News, reviews and commentary on afrobeat and related music from Africa, The Caribbean and The Americas

Sunday, October 01, 2006

Antibalas Streaming Video: Oh Yeah!

By Robert Fox

Wow!

Check out this superb streaming video of the incomparable Afrobeat super-heroes Antibalas Afrobeat Orchestra, straight out of Brooklyn, NY. It’s a live performance in the studios of KCRW, the music-oriented public radio station based in Santa Monica, California, USA.

As you would expect, the band is super-tight and grooves hard to classic Antibalas highlights including “Big Man,” “Indictment,” “Government Magic,” and “Who Is This America?” The streaming video has excellent sound quality and also includes an interesting interview with band leader Martin Perna and other members of the group. It’s amazing how these guys can bust it out even in a live studio setting.

Since forming in 1998, Antibalas has helped keep alive the spirit and music of Fela Kuti, and they have been a crucial inspiration to the worldwide Afrobeat Renaissance that gains momentum daily. I remember the physical rush I felt the first time I saw Antibalas at a club in Brooklyn, thinking “how can this be possible?” They were a local sensation in NYC before becoming internationally-known neo-Afrobeat pioneers.

While Antibalas has toured in more than 13 different countries and has performed with artists such as Tony Allen, Femi Kuti, Baba Maal, James Brown, Burning Spear and Taj Mahal, they expand the Afrobeat genre considerably with their own original material, which is doused in latin funk, roots dub, free jazz and political confrontation. It’s a flaming, super-funky mix that remains among the most vital music being produced today, if you ask me.

In the video clip, Martin Perna of Antibalas expands on how Antibalas came to lay down the Rosetta Stone of the modern US Afrobeat movement:
KCRW: Obviously Afrobeat is at the root of what’s going on for you guys, and picking up the Fela Kuti torch. Why did you guys decide that this was music that needed to still be heard, and heard in a modern context?

Martin Perna: Well, it had never really been heard too much in the United States.
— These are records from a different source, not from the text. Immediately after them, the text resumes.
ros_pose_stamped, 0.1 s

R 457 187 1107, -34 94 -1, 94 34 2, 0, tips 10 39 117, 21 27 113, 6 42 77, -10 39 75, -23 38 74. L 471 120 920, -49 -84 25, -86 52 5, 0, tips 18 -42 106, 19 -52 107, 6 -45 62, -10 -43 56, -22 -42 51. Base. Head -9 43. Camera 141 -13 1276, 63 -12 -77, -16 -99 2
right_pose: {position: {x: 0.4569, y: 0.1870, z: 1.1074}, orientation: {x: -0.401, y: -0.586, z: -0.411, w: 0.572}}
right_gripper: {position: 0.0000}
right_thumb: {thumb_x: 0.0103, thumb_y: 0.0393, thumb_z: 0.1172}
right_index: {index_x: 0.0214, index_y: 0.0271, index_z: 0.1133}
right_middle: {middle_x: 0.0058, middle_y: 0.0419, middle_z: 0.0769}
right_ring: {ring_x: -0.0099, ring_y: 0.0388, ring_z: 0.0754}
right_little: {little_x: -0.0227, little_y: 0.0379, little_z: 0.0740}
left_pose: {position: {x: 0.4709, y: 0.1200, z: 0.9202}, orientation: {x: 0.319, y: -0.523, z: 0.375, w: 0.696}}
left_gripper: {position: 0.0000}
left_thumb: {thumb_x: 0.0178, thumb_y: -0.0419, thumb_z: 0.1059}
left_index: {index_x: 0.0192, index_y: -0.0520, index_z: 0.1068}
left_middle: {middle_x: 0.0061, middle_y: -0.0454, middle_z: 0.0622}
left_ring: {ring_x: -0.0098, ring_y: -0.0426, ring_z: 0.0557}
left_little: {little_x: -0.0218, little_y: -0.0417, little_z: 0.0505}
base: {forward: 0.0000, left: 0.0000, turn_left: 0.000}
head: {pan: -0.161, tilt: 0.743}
Even though it was created in the late 60s and early 70s, Fela and the Afrika 70 and the Egypt 80 did most of their performing in West Africa, and a little bit in Europe. And it only got over here towards the end of Fela’s career and life. In Fela’s own words, “music is the weapon of the future.” And there is so much stuff going on in the United States, so many ways that we’re oppressed, taken advantage of. This model, this idiom that he created is the perfect way to express ourselves artistically, politically, spiritually, musically, all these things in one. We all partake of other kinds of music, and are really deep in other kinds of music. But Afrobeat is what brings us together as Antibalas, that’s how we speak.
Definitely check out the Antibalas website if you haven’t already. Pick up their CDs and see for yourself. From All-Music Guide’s review of their first major album, Liberation Afrobeat, Vol. 1:
A slab of pure, hot, and heavy Afro-beat from the heart of Brooklyn. Antibalas is a musician's collective dedicated to furthering the Afro-beat gospel at any cost, and with 13 members and a boatload of frantic, bass- and drum-heavy chops, they're likely to succeed. These cats don't just have the form down; they're not just aping Fela, they're deconstructing the Afro-beat rhythms and harmonies down to the last detail and composing new sonic architectures from which to groove and improvise. This is deep, funky, political, spiritual, and greasier than a chicken bone out of the fryer. Tracing in just enough Cuban son to add dimension and the ghost of a sleng-teng rhythm here, a dub bass out there, and the ever-shifting polyrhythms of Afro-beat jazz and hypnosis of James Brown's funky soul, Antibalas takes eight tunes and turns them all into floor-burners.